The tale of the scrimping airlines gets curiouser and curiouser. And shiftier and shiftier. Continental has announced that it will reduce the maximum size of its passengers' carry-on bags by a full six inches.

That's right. As of November 1, if you try to tote a bag measuring more than a total of 51 inches, by the rights the airline can turn you around and force you to pay to check it. The new rule says that domestic carry-ons can't measure more than 45 inches.

Gee, Continental, this stricter rule wouldn't have anything to do with the fact that as of October 7, you now charge $15 for the first checked bag and $25 for the second, would it? After all, there are lots of people whose bags fit in the overhead bin just fine today, but as of the Thanksgiving flight rush, could potentially be forced to shell out for them. You wouldn't be taking advantage of consumers, would you? You won't take these new rules as an opportunity for the extra-charge police to stop passengers with a poorly timed gotcha, right?


In fairness to Continental, which will replace all of its in-terminal measuring templates to enforce the new standard, the new size is pretty much what all the majors require. So it's not as if it's being unusually unfair, timing notwithstanding. The one big airline that's still generous with the dimensions, Southwest, perhaps not so ironically permits two checked bags for free. (U.S. Airways, which charges, still allows for 51-inch carry-ons, but then again, it also charges you $2 for a simple drink of water, so it's bleeding passengers in other ways.)

Let's not fool ourselves. The airlines are doing anything they can get away with to make more cash, including legally getting out of paying taxes through extra fees. It's pointless to keep complaining about that. But is it pointless to point out that we seem to be watching an airline needlessly alter its rules to railroad passengers into extra fees?

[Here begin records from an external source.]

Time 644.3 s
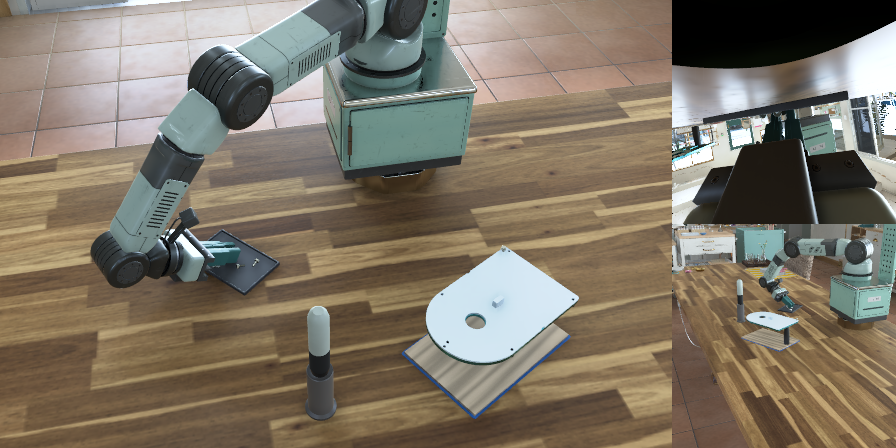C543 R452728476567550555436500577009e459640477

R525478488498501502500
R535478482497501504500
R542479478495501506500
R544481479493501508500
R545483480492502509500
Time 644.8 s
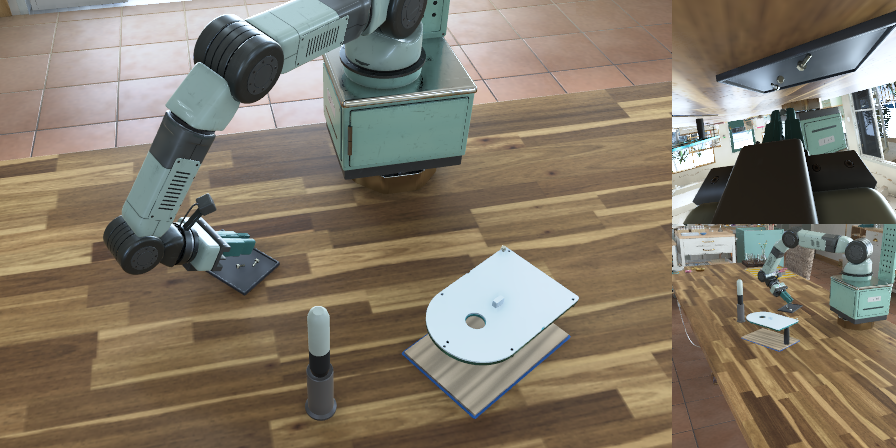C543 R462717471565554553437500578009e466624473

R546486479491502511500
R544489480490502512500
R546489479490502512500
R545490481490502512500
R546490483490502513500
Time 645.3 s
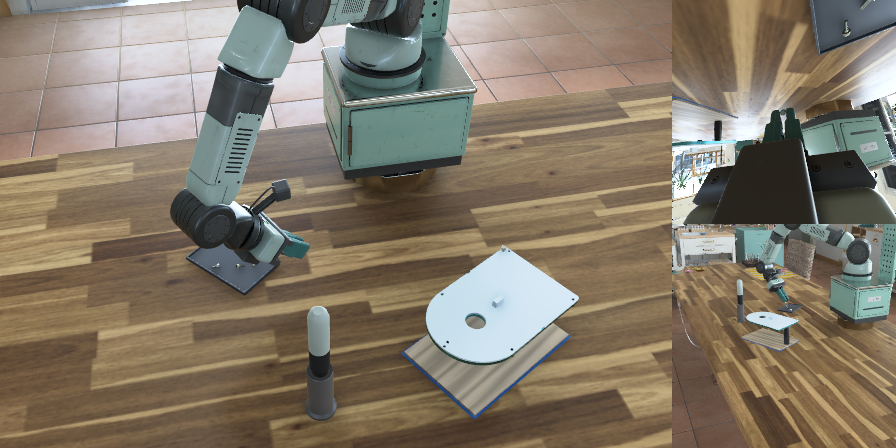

The fact that each carry-on's weight limit, 40 pounds, will stay exactly the same tells me that heaviness is not the issue here. At the same time, I have a hard time believing that those six inches are going to make any perceivable difference in the overhead compartments, particularly because they don't have to come from any specific side of the luggage. Passengers can just make their bags six inches shorter, not wider, and they could still potentially take up the same amount of space.